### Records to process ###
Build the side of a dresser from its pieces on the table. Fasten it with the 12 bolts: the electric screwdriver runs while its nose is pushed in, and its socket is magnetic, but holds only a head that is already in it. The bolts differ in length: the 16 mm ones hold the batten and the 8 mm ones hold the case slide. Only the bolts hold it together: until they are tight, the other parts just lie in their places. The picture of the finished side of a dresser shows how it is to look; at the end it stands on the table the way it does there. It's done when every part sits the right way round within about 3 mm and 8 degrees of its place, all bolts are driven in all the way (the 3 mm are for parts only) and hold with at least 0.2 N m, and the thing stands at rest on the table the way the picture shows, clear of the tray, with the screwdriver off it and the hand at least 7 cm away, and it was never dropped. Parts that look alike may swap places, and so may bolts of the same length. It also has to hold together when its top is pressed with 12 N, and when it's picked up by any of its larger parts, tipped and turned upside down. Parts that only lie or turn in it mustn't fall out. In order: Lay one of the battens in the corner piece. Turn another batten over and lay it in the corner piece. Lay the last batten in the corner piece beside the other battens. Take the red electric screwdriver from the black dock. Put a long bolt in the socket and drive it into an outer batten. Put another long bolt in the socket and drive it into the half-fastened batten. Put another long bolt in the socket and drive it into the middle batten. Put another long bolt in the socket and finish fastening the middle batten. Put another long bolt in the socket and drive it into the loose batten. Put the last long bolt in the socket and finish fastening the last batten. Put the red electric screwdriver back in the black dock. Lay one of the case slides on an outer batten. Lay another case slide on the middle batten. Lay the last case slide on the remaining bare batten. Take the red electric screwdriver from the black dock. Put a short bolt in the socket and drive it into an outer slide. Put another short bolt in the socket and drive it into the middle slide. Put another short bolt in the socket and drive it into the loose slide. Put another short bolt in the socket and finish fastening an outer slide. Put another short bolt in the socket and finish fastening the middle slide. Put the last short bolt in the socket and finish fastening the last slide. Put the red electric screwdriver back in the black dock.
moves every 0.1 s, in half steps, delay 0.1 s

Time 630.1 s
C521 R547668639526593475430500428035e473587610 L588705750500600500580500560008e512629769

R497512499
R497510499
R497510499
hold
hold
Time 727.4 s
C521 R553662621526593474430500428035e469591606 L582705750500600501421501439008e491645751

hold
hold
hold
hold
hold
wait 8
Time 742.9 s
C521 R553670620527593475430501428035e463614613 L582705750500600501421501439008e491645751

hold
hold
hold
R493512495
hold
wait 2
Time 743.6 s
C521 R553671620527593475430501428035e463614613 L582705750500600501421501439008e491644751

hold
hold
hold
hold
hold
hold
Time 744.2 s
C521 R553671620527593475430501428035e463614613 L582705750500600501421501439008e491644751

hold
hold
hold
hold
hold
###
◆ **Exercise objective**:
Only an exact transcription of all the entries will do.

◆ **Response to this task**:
Build the side of a dresser from its pieces on the table. Fasten it with the 12 bolts: the electric screwdriver runs while its nose is pushed in, and its socket is magnetic, but holds only a head that is already in it. The bolts differ in length: the 16 mm ones hold the batten and the 8 mm ones hold the case slide. Only the bolts hold it together: until they are tight, the other parts just lie in their places. The picture of the finished side of a dresser shows how it is to look; at the end it stands on the table the way it does there. It's done when every part sits the right way round within about 3 mm and 8 degrees of its place, all bolts are driven in all the way (the 3 mm are for parts only) and hold with at least 0.2 N m, and the thing stands at rest on the table the way the picture shows, clear of the tray, with the screwdriver off it and the hand at least 7 cm away, and it was never dropped. Parts that look alike may swap places, and so may bolts of the same length. It also has to hold together when its top is pressed with 12 N, and when it's picked up by any of its larger parts, tipped and turned upside down. Parts that only lie or turn in it mustn't fall out. In order: Lay one of the battens in the corner piece. Turn another batten over and lay it in the corner piece. Lay the last batten in the corner piece beside the other battens. Take the red electric screwdriver from the black dock. Put a long bolt in the socket and drive it into an outer batten. Put another long bolt in the socket and drive it into the half-fastened batten. Put another long bolt in the socket and drive it into the middle batten. Put another long bolt in the socket and finish fastening the middle batten. Put another long bolt in the socket and drive it into the loose batten. Put the last long bolt in the socket and finish fastening the last batten. Put the red electric screwdriver back in the black dock. Lay one of the case slides on an outer batten. Lay another case slide on the middle batten. Lay the last case slide on the remaining bare batten. Take the red electric screwdriver from the black dock. Put a short bolt in the socket and drive it into an outer slide. Put another short bolt in the socket and drive it into the middle slide. Put another short bolt in the socket and drive it into the loose slide. Put another short bolt in the socket and finish fastening an outer slide. Put another short bolt in the socket and finish fastening the middle slide. Put the last short bolt in the socket and finish fastening the last slide. Put the red electric screwdriver back in the black dock.
moves every 0.1 s, in half steps, delay 0.1 s

Time 630.1 s
C521 R547668639526593475430500428035e473587610 L588705750500600500580500560008e512629769

R497512499
R497510499
R497510499
hold
hold
Time 727.4 s
C521 R553662621526593474430500428035e469591606 L582705750500600501421501439008e491645751

hold
hold
hold
hold
hold
wait 8
Time 742.9 s
C521 R553670620527593475430501428035e463614613 L582705750500600501421501439008e491645751

hold
hold
hold
R493512495
hold
wait 2
Time 743.6 s
C521 R553671620527593475430501428035e463614613 L582705750500600501421501439008e491644751

hold
hold
hold
hold
hold
hold
Time 744.2 s
C521 R553671620527593475430501428035e463614613 L582705750500600501421501439008e491644751

hold
hold
hold
hold
hold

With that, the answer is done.